Michel Barnier in London

Reuters

Ahead of in-person negotiations resuming on Saturday, Mr Barnier said the “same significant divergences persist” between the two sides.

Negotiators had continued via video-link for the past week or so, after the positive Covid-19 test in a member of the EU negotiating team.

Alongside fishing, the Frenchman has for a while said post-Brexit competition rules and how any deal would be enforced remain the most difficult areas.

The two sides are continuing to haggle over how much access European fishing boats should have to British waters, and how much they would be allowed to catch from next year.

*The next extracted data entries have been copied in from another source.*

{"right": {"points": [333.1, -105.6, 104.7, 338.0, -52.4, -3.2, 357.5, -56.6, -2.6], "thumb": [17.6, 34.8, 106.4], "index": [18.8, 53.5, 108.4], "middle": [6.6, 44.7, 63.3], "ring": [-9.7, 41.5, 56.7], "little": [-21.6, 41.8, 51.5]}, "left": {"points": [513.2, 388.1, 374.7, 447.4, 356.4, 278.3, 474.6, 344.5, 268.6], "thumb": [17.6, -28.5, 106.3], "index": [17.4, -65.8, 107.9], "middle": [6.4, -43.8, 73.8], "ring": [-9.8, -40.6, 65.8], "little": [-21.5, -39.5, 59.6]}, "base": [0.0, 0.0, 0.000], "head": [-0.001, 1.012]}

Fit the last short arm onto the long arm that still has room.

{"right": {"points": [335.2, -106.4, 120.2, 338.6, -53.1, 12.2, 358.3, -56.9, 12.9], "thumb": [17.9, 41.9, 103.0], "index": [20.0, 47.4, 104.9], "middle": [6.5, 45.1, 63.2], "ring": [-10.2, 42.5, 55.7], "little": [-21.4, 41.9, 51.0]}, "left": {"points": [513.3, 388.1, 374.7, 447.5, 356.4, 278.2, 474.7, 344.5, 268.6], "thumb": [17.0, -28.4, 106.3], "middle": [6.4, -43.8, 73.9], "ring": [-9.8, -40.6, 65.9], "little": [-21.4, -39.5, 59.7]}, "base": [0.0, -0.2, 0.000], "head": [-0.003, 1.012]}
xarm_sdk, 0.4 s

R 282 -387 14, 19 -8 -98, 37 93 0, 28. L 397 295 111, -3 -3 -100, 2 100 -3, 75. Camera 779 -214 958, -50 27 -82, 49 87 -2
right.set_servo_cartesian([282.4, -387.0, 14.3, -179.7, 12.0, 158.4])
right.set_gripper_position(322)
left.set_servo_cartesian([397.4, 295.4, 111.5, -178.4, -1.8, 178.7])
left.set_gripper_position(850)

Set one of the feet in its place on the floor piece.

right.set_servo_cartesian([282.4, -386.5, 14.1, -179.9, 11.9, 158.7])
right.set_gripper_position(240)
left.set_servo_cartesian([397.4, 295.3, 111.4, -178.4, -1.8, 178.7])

They are also at odds over how closely the UK should have to follow the EU’s social, labour, and environmental standards after the transition.

Transition deadline looms

The UK left the EU on 31 January, but it is continuing to follow the bloc’s rules until the end of the year as part of an 11-month transition period.

If a trade deal is not agreed by then, trading between the two will default to World Trade Organization rules.

The EU and UK can keep negotiating if they want to after this, but the two sides would face import taxes on goods traded between them.

The UK would have no access to the EU’s energy market, and no agreement on police and judicial co-operation.